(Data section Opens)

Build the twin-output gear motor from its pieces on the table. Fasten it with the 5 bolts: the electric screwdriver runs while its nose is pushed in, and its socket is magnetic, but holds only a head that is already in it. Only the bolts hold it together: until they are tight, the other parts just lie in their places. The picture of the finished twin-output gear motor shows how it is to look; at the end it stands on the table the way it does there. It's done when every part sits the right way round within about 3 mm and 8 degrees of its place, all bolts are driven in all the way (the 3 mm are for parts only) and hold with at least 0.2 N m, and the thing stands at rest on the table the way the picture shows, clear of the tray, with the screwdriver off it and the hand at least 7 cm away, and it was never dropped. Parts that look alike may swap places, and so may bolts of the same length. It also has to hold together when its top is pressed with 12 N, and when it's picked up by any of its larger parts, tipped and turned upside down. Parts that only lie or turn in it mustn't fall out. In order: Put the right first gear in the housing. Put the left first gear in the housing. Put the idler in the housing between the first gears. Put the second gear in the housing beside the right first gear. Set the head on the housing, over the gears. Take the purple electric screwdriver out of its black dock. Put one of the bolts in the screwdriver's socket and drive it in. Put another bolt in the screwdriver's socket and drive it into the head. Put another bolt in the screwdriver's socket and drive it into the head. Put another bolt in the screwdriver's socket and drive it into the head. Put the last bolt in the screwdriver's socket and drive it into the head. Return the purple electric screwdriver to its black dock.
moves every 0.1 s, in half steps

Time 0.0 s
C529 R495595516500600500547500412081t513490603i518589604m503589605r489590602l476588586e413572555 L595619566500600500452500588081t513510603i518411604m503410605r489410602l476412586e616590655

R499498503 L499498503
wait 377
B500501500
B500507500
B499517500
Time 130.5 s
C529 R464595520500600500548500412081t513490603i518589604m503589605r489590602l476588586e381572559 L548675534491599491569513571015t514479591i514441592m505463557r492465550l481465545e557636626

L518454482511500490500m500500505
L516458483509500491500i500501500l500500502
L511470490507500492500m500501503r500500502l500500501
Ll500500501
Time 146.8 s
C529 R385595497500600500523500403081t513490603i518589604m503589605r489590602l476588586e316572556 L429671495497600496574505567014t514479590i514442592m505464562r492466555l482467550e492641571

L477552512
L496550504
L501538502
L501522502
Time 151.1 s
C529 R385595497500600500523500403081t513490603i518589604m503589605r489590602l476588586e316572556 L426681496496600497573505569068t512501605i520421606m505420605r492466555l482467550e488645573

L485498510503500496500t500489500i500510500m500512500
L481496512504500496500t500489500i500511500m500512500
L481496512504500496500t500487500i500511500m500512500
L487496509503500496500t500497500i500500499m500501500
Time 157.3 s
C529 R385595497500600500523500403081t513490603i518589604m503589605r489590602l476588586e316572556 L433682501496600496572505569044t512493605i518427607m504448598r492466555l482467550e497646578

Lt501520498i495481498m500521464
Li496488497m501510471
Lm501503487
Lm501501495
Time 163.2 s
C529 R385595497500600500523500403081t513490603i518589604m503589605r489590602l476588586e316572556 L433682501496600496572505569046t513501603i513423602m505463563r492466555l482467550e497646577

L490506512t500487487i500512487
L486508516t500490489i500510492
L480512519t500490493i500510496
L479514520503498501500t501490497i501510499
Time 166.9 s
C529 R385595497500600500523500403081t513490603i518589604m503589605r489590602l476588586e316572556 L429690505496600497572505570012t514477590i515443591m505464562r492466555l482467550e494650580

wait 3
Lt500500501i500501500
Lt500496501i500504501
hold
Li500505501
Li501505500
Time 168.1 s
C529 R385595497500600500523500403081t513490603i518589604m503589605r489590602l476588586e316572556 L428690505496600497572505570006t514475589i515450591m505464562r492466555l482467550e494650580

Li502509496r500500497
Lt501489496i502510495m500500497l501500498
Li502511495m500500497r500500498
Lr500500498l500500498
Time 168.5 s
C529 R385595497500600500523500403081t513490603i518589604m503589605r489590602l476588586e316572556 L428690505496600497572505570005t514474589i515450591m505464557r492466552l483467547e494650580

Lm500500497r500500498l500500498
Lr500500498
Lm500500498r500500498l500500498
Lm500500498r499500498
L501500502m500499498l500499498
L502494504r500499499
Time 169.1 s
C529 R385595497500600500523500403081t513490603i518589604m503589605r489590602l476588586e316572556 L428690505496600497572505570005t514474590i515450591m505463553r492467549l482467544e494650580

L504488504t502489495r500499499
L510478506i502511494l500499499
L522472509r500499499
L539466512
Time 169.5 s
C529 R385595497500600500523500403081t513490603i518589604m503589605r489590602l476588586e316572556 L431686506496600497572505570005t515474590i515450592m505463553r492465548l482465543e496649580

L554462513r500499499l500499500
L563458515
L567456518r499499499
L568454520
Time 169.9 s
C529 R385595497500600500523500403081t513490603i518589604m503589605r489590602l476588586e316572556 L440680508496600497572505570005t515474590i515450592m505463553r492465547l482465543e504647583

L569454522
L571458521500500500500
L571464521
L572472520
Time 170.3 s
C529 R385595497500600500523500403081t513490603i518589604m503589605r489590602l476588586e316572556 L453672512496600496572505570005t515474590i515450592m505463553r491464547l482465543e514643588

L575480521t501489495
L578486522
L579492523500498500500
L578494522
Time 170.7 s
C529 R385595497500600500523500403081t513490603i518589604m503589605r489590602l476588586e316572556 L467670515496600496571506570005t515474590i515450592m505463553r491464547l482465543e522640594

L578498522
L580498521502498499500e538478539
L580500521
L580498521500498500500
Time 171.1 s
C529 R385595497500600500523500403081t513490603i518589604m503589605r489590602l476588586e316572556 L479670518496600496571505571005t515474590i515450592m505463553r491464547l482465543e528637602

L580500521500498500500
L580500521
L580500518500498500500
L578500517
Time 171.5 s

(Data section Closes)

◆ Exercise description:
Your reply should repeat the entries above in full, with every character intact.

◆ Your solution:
Build the twin-output gear motor from its pieces on the table. Fasten it with the 5 bolts: the electric screwdriver runs while its nose is pushed in, and its socket is magnetic, but holds only a head that is already in it. Only the bolts hold it together: until they are tight, the other parts just lie in their places. The picture of the finished twin-output gear motor shows how it is to look; at the end it stands on the table the way it does there. It's done when every part sits the right way round within about 3 mm and 8 degrees of its place, all bolts are driven in all the way (the 3 mm are for parts only) and hold with at least 0.2 N m, and the thing stands at rest on the table the way the picture shows, clear of the tray, with the screwdriver off it and the hand at least 7 cm away, and it was never dropped. Parts that look alike may swap places, and so may bolts of the same length. It also has to hold together when its top is pressed with 12 N, and when it's picked up by any of its larger parts, tipped and turned upside down. Parts that only lie or turn in it mustn't fall out. In order: Put the right first gear in the housing. Put the left first gear in the housing. Put the idler in the housing between the first gears. Put the second gear in the housing beside the right first gear. Set the head on the housing, over the gears. Take the purple electric screwdriver out of its black dock. Put one of the bolts in the screwdriver's socket and drive it in. Put another bolt in the screwdriver's socket and drive it into the head. Put another bolt in the screwdriver's socket and drive it into the head. Put another bolt in the screwdriver's socket and drive it into the head. Put the last bolt in the screwdriver's socket and drive it into the head. Return the purple electric screwdriver to its black dock.
moves every 0.1 s, in half steps

Time 0.0 s
C529 R495595516500600500547500412081t513490603i518589604m503589605r489590602l476588586e413572555 L595619566500600500452500588081t513510603i518411604m503410605r489410602l476412586e616590655

R499498503 L499498503
wait 377
B500501500
B500507500
B499517500
Time 130.5 s
C529 R464595520500600500548500412081t513490603i518589604m503589605r489590602l476588586e381572559 L548675534491599491569513571015t514479591i514441592m505463557r492465550l481465545e557636626

L518454482511500490500m500500505
L516458483509500491500i500501500l500500502
L511470490507500492500m500501503r500500502l500500501
Ll500500501
Time 146.8 s
C529 R385595497500600500523500403081t513490603i518589604m503589605r489590602l476588586e316572556 L429671495497600496574505567014t514479590i514442592m505464562r492466555l482467550e492641571

L477552512
L496550504
L501538502
L501522502
Time 151.1 s
C529 R385595497500600500523500403081t513490603i518589604m503589605r489590602l476588586e316572556 L426681496496600497573505569068t512501605i520421606m505420605r492466555l482467550e488645573

L485498510503500496500t500489500i500510500m500512500
L481496512504500496500t500489500i500511500m500512500
L481496512504500496500t500487500i500511500m500512500
L487496509503500496500t500497500i500500499m500501500
Time 157.3 s
C529 R385595497500600500523500403081t513490603i518589604m503589605r489590602l476588586e316572556 L433682501496600496572505569044t512493605i518427607m504448598r492466555l482467550e497646578

Lt501520498i495481498m500521464
Li496488497m501510471
Lm501503487
Lm501501495
Time 163.2 s
C529 R385595497500600500523500403081t513490603i518589604m503589605r489590602l476588586e316572556 L433682501496600496572505569046t513501603i513423602m505463563r492466555l482467550e497646577

L490506512t500487487i500512487
L486508516t500490489i500510492
L480512519t500490493i500510496
L479514520503498501500t501490497i501510499
Time 166.9 s
C529 R385595497500600500523500403081t513490603i518589604m503589605r489590602l476588586e316572556 L429690505496600497572505570012t514477590i515443591m505464562r492466555l482467550e494650580

wait 3
Lt500500501i500501500
Lt500496501i500504501
hold
Li500505501
Li501505500
Time 168.1 s
C529 R385595497500600500523500403081t513490603i518589604m503589605r489590602l476588586e316572556 L428690505496600497572505570006t514475589i515450591m505464562r492466555l482467550e494650580

Li502509496r500500497
Lt501489496i502510495m500500497l501500498
Li502511495m500500497r500500498
Lr500500498l500500498
Time 168.5 s
C529 R385595497500600500523500403081t513490603i518589604m503589605r489590602l476588586e316572556 L428690505496600497572505570005t514474589i515450591m505464557r492466552l483467547e494650580

Lm500500497r500500498l500500498
Lr500500498
Lm500500498r500500498l500500498
Lm500500498r499500498
L501500502m500499498l500499498
L502494504r500499499
Time 169.1 s
C529 R385595497500600500523500403081t513490603i518589604m503589605r489590602l476588586e316572556 L428690505496600497572505570005t514474590i515450591m505463553r492467549l482467544e494650580

L504488504t502489495r500499499
L510478506i502511494l500499499
L522472509r500499499
L539466512
Time 169.5 s
C529 R385595497500600500523500403081t513490603i518589604m503589605r489590602l476588586e316572556 L431686506496600497572505570005t515474590i515450592m505463553r492465548l482465543e496649580

L554462513r500499499l500499500
L563458515
L567456518r499499499
L568454520
Time 169.9 s
C529 R385595497500600500523500403081t513490603i518589604m503589605r489590602l476588586e316572556 L440680508496600497572505570005t515474590i515450592m505463553r492465547l482465543e504647583

L569454522
L571458521500500500500
L571464521
L572472520
Time 170.3 s
C529 R385595497500600500523500403081t513490603i518589604m503589605r489590602l476588586e316572556 L453672512496600496572505570005t515474590i515450592m505463553r491464547l482465543e514643588

L575480521t501489495
L578486522
L579492523500498500500
L578494522
Time 170.7 s
C529 R385595497500600500523500403081t513490603i518589604m503589605r489590602l476588586e316572556 L467670515496600496571506570005t515474590i515450592m505463553r491464547l482465543e522640594

L578498522
L580498521502498499500e538478539
L580500521
L580498521500498500500
Time 171.1 s
C529 R385595497500600500523500403081t513490603i518589604m503589605r489590602l476588586e316572556 L479670518496600496571505571005t515474590i515450592m505463553r491464547l482465543e528637602

L580500521500498500500
L580500521
L580500518500498500500
L578500517
Time 171.5 s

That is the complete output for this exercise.